Year : 2025 | Volume : 13 | Special Issue 06 | Page : 146 157
    By

    Prashant Manvi,

  • Siddalingappa P. Kodigaddi,

  • Srikanth H.V.,

  • Rachitha A,

  • Aswin Sidharth M.,

  • Ullas Gowda A.,

  1. Assistant Professor, Department of Aeronautical Engineering, Nitte Meenakshi Institute of Technology (NMIT), Bengaluru, Karnataka, India
  2. Assistant Professor, Department of Aeronautical Engineering, Nitte Meenakshi Institute of Technology (NMIT), Bengaluru, Karnataka, India
  3. Professor, Department of Aeronautical Engineering, Nitte Meenakshi Institute of Technology (NMIT), Bengaluru, Karnataka, India
  4. Student, Department of Aeronautical Engineering, Nitte Meenakshi Institute of Technology (NMIT), Bengaluru, Karnataka, India
  5. Student, Department of Aeronautical Engineering, Nitte Meenakshi Institute of Technology (NMIT), Bengaluru, Karnataka, India
  6. Student, Department of Aeronautical Engineering, Nitte Meenakshi Institute of Technology (NMIT), Bengaluru, Karnataka, India

Abstract

This study investigates the mechanical performance of aramid fiber-reinforced epoxy composites enhanced with varying weight percentages of tungsten carbide (WC) powder as a secondary reinforcement. The composites were fabricated using both the hand lay-up and vacuum bagging techniques to ensure uniform dispersion of materials and quality surface finish. Tungsten carbide particles with an average size of 4 microns were incorporated into the aramid fiber matrix at incremental concentrations of 0%, 5%, 10%, 15%, and 20% by weight.
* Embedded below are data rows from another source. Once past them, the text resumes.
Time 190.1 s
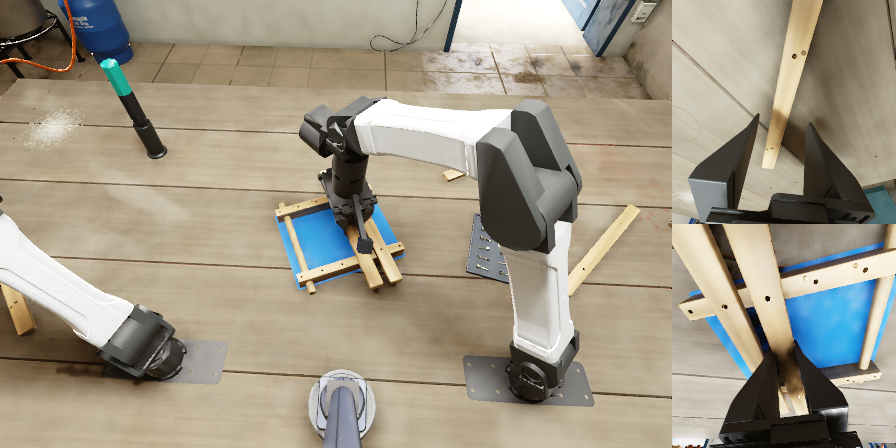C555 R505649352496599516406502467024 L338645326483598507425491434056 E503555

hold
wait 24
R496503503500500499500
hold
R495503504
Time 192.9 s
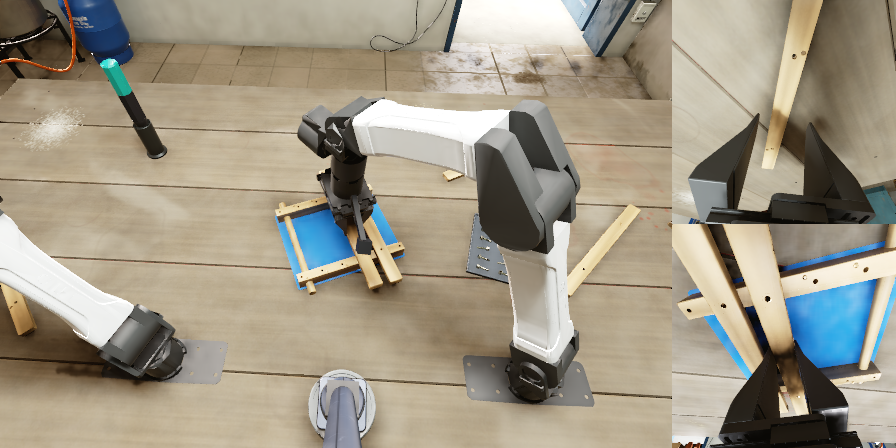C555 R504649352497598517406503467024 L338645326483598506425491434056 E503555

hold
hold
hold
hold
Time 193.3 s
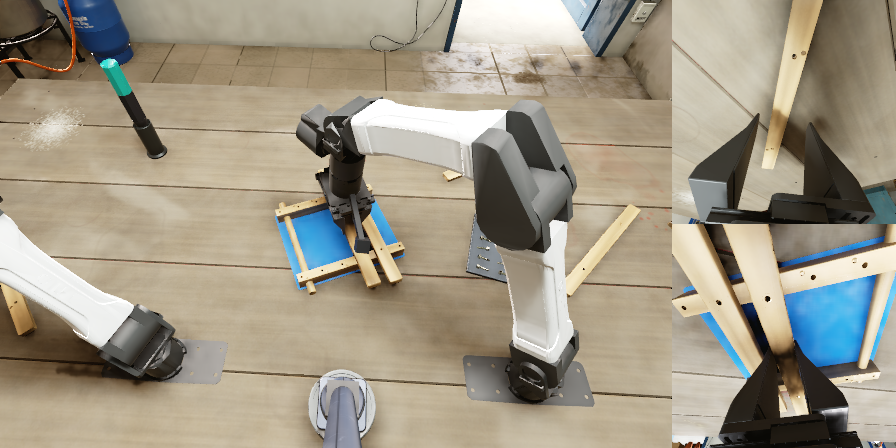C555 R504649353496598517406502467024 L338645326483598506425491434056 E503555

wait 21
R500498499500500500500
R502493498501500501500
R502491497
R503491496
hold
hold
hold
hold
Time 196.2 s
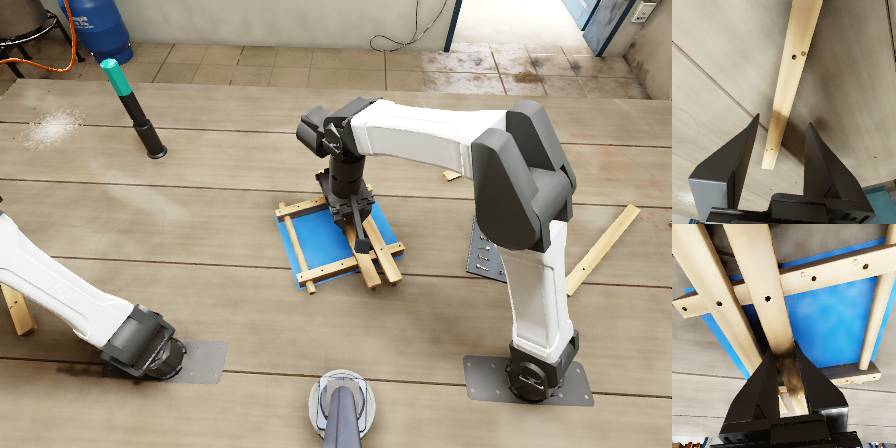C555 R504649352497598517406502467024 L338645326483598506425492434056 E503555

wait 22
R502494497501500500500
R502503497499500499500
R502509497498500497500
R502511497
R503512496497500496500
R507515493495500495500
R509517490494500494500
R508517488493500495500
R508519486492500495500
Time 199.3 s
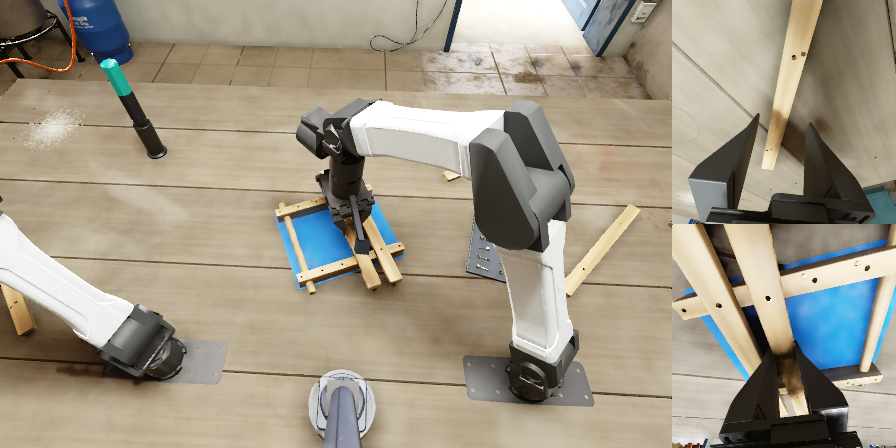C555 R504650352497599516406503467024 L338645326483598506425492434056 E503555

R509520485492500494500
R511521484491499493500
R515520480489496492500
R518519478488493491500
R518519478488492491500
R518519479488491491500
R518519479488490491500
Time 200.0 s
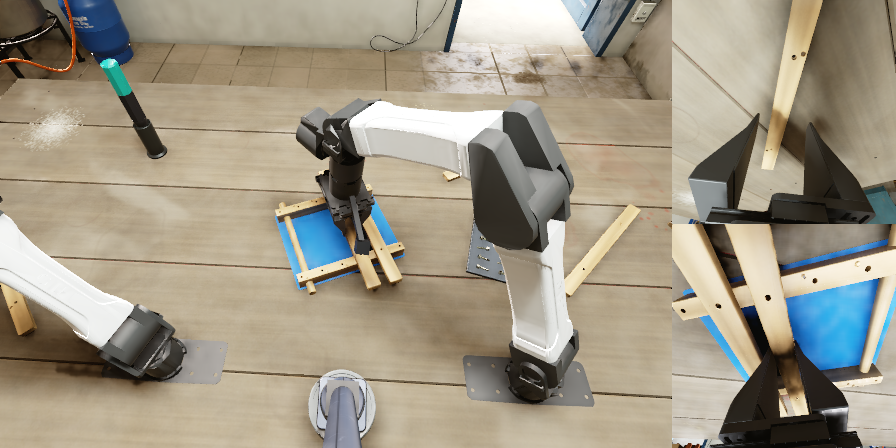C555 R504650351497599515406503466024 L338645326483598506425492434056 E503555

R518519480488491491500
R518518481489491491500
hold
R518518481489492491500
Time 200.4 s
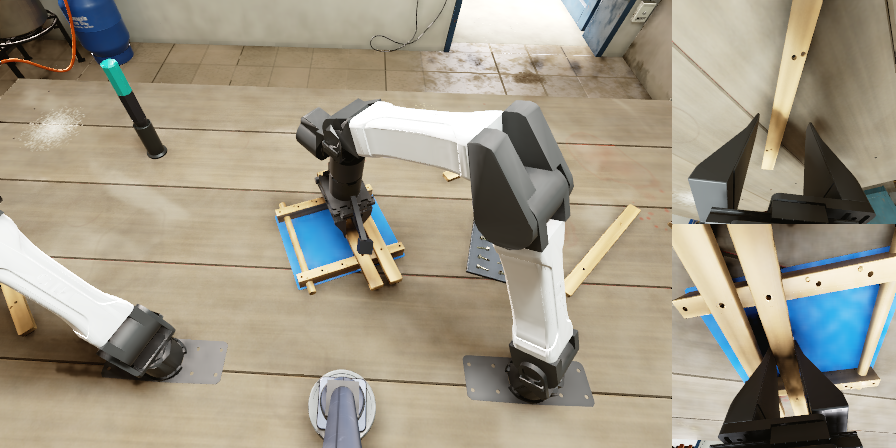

The aim was to evaluate the influence of WC loading on key mechanical properties such as tensile strength, yield load, elongation at yield, and elongation at break. Experimental results revealed a progressive enhancement in tensile properties with increasing WC content. Among all the compositions, the composite containing 20% tungsten carbide demonstrated the highest mechanical performance, exhibiting a peak tensile strength of 359.68 N/mm² and a peak load of 22.48 kN, surpassing all other formulations. This optimized performance can be attributed to the effective load distribution and interfacial bonding between the aramid fibers and the hard WC particles. The composite with 15% WC displayed slightly lower tensile strength but recorded the highest elongation at break, suggesting a favorable trade-off between stiffness and ductility. The findings confirm that tungsten carbide significantly enhances the structural integrity of aramid fiber composites, with 20% WC emerging as the most effective filler ratio. These results indicate the potential of such hybrid composites for applications requiring high strength, wear resistance, and thermal stability, such as in defense and structural engineering.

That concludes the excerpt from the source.